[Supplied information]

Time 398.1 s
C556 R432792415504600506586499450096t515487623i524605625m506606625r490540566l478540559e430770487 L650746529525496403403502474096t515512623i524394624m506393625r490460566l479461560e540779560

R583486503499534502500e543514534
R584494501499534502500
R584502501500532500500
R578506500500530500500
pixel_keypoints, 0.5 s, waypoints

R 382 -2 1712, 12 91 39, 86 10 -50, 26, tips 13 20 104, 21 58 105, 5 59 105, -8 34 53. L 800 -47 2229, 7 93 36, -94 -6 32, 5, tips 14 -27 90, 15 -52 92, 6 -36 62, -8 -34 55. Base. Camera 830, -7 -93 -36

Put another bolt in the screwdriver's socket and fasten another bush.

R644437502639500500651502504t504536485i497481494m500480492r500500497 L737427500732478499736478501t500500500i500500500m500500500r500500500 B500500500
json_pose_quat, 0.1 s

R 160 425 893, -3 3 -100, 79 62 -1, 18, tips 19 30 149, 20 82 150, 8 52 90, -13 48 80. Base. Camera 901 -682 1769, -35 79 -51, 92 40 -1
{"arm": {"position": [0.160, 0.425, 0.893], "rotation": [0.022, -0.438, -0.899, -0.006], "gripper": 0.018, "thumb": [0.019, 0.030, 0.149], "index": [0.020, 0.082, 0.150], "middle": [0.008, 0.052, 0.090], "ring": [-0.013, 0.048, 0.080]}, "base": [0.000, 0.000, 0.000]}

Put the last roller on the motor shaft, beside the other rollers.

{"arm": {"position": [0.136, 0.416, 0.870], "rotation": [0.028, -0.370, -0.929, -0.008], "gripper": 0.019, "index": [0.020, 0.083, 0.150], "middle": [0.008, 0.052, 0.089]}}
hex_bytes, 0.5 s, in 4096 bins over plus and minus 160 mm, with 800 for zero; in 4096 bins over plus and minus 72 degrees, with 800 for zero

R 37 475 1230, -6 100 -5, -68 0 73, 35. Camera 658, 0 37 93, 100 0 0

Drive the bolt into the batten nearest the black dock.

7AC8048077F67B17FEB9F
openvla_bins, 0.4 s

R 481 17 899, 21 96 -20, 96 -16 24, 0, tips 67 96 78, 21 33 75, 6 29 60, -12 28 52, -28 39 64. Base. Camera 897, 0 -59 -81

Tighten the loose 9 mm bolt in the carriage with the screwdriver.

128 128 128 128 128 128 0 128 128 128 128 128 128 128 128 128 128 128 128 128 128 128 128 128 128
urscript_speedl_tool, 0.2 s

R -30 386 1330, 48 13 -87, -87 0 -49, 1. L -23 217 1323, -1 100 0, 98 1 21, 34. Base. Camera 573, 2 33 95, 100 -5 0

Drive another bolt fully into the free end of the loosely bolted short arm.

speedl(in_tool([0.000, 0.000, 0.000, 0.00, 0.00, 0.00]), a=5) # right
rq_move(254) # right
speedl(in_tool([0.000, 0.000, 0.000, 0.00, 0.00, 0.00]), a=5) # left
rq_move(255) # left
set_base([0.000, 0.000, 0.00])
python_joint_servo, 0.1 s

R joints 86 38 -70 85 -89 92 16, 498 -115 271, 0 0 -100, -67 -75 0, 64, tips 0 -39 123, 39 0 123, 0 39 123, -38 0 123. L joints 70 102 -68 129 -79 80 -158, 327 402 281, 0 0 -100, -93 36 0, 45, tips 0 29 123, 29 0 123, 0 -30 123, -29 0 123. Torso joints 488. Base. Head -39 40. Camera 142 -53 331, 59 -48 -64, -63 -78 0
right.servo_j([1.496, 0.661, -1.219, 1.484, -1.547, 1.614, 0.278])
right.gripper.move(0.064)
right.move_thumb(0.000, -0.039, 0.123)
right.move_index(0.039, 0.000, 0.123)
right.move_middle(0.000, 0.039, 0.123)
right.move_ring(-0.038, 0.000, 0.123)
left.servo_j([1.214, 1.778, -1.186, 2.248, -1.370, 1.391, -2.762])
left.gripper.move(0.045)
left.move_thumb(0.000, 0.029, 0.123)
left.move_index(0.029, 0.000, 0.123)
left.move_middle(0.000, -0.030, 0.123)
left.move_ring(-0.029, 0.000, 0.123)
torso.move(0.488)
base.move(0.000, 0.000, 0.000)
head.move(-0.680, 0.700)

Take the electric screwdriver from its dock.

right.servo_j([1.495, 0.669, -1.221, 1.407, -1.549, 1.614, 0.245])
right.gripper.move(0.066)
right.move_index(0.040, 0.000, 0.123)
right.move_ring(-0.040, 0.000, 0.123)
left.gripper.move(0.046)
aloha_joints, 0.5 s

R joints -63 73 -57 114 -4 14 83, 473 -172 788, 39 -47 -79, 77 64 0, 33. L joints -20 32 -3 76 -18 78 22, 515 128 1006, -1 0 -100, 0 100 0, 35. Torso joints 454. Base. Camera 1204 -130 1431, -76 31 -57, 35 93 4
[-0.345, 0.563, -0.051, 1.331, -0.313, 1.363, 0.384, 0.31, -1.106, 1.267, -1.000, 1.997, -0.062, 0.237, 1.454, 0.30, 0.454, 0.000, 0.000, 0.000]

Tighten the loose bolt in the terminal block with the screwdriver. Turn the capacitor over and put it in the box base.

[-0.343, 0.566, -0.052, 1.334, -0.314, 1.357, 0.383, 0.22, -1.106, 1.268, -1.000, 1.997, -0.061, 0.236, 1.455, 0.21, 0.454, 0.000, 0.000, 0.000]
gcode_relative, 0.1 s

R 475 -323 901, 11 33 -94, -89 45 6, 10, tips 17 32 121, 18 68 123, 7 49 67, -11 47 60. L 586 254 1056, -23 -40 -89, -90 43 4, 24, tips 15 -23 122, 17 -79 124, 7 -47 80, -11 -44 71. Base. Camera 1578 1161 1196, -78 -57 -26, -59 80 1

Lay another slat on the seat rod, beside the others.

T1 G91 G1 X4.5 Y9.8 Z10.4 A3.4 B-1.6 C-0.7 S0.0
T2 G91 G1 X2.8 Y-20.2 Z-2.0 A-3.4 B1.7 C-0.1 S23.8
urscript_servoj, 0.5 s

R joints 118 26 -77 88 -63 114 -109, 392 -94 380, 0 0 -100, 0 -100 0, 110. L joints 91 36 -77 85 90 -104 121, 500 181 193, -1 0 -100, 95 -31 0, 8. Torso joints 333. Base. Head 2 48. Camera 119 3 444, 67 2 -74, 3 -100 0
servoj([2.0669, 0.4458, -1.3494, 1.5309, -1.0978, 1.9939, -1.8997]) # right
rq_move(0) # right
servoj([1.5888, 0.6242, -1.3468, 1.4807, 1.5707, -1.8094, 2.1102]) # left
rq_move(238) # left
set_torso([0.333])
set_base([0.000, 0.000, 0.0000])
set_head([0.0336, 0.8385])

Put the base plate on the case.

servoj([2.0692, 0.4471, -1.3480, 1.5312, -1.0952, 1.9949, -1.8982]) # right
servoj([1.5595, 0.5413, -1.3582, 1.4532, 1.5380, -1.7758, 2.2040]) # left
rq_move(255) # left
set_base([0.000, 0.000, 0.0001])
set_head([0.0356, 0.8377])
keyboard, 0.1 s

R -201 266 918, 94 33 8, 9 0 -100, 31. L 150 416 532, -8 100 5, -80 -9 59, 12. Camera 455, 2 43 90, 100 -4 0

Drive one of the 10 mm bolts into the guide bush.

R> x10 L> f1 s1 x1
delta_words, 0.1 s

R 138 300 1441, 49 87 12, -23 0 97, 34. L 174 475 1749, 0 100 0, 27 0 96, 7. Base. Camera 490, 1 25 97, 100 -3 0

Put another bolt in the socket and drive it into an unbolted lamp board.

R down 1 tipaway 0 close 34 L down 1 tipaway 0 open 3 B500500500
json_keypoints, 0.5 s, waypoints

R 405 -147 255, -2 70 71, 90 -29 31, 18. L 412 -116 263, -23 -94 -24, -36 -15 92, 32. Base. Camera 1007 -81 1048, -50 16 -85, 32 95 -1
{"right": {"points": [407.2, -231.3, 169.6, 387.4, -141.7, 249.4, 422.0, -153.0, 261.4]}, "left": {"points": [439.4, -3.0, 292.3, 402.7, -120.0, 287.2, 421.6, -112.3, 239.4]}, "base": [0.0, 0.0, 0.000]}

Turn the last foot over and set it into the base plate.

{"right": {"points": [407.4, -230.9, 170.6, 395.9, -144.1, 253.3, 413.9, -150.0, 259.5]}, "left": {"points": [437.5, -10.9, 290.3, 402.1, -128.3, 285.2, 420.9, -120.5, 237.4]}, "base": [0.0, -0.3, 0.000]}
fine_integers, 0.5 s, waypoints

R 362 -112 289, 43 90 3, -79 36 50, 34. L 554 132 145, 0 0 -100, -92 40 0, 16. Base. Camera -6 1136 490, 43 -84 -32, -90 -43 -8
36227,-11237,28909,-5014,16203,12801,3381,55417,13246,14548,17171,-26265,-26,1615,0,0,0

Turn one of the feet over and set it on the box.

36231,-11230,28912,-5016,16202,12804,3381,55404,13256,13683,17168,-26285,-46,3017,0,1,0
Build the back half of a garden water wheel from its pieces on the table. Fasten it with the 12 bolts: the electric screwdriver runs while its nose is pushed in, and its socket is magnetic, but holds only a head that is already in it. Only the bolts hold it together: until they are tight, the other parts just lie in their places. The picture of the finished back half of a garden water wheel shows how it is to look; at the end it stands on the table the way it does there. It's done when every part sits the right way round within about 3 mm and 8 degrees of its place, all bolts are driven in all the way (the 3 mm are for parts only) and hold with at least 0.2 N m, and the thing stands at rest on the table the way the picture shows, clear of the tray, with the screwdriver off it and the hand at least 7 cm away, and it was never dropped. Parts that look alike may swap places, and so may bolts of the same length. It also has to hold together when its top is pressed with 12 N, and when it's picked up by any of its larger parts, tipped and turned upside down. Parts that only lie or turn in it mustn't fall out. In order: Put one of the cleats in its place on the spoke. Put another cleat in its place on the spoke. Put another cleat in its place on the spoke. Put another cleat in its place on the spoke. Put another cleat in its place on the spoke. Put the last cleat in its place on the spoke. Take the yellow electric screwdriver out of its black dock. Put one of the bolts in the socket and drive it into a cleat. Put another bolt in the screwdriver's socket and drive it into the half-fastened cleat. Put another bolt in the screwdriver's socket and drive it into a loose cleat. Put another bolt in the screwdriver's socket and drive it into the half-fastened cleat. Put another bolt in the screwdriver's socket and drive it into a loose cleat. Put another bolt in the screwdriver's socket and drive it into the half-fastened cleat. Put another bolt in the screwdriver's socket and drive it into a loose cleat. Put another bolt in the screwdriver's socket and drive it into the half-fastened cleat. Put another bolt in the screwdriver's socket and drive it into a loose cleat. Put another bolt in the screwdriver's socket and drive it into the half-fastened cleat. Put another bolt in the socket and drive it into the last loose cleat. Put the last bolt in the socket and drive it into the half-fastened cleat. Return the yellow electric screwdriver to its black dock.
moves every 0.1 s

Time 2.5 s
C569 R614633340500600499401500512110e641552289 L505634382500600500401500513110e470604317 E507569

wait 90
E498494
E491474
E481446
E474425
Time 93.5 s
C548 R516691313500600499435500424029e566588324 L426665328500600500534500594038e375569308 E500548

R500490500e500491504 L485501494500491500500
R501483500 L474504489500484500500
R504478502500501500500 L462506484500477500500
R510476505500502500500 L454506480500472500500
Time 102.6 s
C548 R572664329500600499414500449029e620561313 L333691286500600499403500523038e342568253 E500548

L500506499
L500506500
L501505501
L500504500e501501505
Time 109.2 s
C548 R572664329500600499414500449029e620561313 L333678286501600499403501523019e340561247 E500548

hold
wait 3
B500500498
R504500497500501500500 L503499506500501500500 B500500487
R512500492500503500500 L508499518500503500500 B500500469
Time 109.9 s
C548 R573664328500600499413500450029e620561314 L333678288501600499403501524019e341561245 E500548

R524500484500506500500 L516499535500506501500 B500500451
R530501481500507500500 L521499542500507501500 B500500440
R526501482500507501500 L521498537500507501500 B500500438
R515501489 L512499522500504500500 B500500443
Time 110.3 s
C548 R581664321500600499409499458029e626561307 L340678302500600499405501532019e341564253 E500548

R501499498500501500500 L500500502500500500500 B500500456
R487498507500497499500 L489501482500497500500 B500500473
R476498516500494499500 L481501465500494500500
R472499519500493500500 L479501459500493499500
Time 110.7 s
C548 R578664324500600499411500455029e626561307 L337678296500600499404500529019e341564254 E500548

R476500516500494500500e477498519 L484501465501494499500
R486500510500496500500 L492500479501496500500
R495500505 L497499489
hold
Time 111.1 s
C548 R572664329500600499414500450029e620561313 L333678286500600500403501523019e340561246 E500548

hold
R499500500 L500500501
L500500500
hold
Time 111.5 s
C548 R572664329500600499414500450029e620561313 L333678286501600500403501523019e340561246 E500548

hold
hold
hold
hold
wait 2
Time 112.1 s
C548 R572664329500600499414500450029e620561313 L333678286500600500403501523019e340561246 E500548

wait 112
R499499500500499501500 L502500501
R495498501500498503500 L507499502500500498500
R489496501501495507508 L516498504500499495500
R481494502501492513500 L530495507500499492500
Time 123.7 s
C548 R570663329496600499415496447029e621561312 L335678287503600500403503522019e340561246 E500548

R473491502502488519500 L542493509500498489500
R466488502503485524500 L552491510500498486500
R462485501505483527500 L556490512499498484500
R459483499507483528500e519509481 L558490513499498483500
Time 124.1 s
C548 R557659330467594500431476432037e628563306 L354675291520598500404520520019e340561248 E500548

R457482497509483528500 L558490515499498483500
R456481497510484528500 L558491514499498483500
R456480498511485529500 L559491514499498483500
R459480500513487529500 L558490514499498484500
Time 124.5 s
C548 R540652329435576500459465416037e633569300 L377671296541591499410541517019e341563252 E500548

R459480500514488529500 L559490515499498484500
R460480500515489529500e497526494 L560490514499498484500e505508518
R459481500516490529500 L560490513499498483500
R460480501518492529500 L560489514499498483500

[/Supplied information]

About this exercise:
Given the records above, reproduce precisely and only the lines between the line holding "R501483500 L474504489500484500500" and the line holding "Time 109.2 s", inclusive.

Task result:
R501483500 L474504489500484500500
R504478502500501500500 L462506484500477500500
R510476505500502500500 L454506480500472500500
Time 102.6 s
C548 R572664329500600499414500449029e620561313 L333691286500600499403500523038e342568253 E500548

L500506499
L500506500
L501505501
L500504500e501501505
Time 109.2 s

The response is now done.